2. WriteBack Registers
There are 4 inputs into the Mux at WriteBack stage, I pipelined them into mw_reg and wire into corresponding ports

  mw_reg.wdata := MuxLookup(ld_type, io.dcache.resp.bits.data.zext)(
    Seq(
      LD_LH -> lshift(15, 0).asSInt,
      LD_LB -> lshift(7, 0).asSInt,
      LD_LHU -> lshift(15, 0).zext,
      LD_LBU -> lshift(7, 0).zext
    )
  )

and the Mux at WB stage




val regWrite = 
    MuxLookup(w_wb_sel, mw_reg.alu.zext)(
        Seq(WB_MEM -> mw_reg.wdata, WB_PC4 -> (mw_reg.pc + 4.U).zext, WB_CSR -> mw_reg.csr_out.zext)
    ).asUInt

3. Bypass

  // bypass
  val mem_rd_addr = em_reg.inst(11, 7)
  val mem_rs2_addr = em_reg.inst(24, 20)
  val mem_rs1hazard = m_wb_en && rs1_addr.orR && (rs1_addr === mem_rd_addr)
  val mem_rs2hazard = m_wb_en && rs2_addr.orR && (rs2_addr === mem_rd_addr)
  val wb_rd_addr = mw_reg.inst(11, 7)
  val wb_rs1hazard = w_wb_en && rs1_addr.orR && (rs1_addr === wb_rd_addr)
  val wb_rs2hazard = w_wb_en && rs2_addr.orR && (rs2_addr === wb_rd_addr)
  // bypass wb to ex
  val rs1 = Mux(m_wb_sel === WB_ALU && mem_rs1hazard, em_reg.alu, Mux(wb_rs1hazard, regWrite, regFile.io.rdata1))
  val rs2 = Mux(m_wb_sel === WB_ALU && mem_rs2hazard, em_reg.alu, Mux(wb_rs2hazard, regWrite, regFile.io.rdata2))

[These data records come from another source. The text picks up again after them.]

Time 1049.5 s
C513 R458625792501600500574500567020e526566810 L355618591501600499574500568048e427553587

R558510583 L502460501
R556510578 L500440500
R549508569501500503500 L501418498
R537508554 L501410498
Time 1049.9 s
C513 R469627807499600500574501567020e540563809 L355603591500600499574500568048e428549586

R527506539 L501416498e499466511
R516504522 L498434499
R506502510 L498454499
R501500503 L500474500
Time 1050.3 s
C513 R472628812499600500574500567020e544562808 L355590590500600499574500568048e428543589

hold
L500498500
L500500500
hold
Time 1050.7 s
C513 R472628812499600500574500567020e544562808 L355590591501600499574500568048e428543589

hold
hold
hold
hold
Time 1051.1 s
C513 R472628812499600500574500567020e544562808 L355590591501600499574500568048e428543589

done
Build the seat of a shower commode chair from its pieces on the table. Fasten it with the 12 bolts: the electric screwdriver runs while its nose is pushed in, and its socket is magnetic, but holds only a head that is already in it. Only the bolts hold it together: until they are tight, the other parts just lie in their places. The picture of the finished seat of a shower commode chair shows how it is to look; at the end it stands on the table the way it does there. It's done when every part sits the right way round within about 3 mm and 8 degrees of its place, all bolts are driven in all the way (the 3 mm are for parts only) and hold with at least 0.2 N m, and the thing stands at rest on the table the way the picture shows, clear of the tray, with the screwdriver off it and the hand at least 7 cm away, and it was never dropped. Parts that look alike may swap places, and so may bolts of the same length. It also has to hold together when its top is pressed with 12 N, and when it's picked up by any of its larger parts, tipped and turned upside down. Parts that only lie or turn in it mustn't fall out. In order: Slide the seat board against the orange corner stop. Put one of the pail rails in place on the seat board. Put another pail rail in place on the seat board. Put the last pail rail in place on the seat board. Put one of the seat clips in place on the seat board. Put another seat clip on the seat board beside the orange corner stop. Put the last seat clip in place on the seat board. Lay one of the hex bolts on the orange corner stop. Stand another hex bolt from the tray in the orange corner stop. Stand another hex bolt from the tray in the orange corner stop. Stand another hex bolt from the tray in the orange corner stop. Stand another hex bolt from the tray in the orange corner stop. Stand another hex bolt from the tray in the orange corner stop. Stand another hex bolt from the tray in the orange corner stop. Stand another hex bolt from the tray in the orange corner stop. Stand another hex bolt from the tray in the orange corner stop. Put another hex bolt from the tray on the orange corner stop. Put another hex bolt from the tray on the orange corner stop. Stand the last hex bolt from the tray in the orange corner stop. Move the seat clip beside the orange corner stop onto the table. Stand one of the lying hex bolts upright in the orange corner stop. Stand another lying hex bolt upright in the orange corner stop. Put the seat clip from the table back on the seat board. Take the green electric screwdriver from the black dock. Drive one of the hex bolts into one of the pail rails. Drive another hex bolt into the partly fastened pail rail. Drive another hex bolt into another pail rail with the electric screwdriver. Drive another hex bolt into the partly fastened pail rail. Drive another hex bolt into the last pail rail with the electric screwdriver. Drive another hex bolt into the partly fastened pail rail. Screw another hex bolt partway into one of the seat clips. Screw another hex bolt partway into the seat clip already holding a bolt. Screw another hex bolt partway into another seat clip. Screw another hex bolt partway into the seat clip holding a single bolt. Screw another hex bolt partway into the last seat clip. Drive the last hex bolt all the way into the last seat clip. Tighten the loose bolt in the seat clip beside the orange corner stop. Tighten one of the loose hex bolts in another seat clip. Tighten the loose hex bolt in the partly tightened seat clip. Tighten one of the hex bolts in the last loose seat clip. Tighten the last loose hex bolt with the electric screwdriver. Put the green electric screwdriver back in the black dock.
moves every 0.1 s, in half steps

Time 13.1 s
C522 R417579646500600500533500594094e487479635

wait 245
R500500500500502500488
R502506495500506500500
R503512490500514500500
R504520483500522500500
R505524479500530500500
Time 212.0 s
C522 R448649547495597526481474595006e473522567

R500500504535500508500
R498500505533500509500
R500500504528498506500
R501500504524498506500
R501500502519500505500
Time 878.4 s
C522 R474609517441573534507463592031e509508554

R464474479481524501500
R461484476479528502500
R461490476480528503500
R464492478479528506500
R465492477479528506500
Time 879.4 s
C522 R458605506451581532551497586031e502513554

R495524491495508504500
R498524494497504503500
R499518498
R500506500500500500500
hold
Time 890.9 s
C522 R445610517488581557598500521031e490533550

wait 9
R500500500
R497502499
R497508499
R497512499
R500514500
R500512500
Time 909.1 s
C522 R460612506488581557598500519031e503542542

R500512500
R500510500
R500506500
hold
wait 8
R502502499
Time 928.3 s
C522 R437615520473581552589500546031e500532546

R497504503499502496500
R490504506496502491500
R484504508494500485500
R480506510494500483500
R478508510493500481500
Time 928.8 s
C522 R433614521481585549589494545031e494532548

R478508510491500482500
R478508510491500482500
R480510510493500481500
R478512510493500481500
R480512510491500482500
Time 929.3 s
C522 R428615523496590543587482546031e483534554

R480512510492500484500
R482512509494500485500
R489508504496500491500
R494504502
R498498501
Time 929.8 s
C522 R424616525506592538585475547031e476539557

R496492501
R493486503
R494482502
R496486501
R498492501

In the original 3 stages design, only WB->EXE bypass is design, for bypass em_reg.alu back to rs1 and rs2. After seperate Memory stage from WB stage, new WB->EXE should be added.

MEM->EXE (WB->EXE in 3 stage design)
WB->EXE (new)

After the above adaptions, now this is how the design looks like:

Debugging

(1/8): pass more tests by correcting wb_sel when bypass
(1/7): calculations seems to be correct, although some CSR activate abnormal behaviors, the root cause remains unknown.

Latest Update: 1 / 8

Unit Test

Test	Pass	PassItem
ALUTests	:heavy_check_mark:	all
BrCondTests	:heavy_check_mark:	all
ImmGenTests	:heavy_check_mark:	all
CSRTests	:heavy_check_mark:	all
CacheTests	:heavy_check_mark:	all
DatapathTests	:heavy_check_mark:	all

Integrated Test

Test	Pass	PassItem
CoreSimpleTests	:heavy_check_mark:	all
CoreISATests	:heavy_check_mark:	all
CoreBmarkTests	:heavy_check_mark:	all
TileSimpleTests	:heavy_check_mark:	all
TileISATests	:heavy_exclamation_mark:	33/41
TileBmarkTests	:heavy_exclamation_mark:	0/5
TileLargeBmarkTests	:heavy_exclamation_mark:	0/5

We failed on some of the integrated tests, but it is hard to debug since the highly integration of these tests, like they are .hex and hard to read (issue: Test hexfile creation documentation), unclear pass conditions etc., we would like to take notes about the debugging progress.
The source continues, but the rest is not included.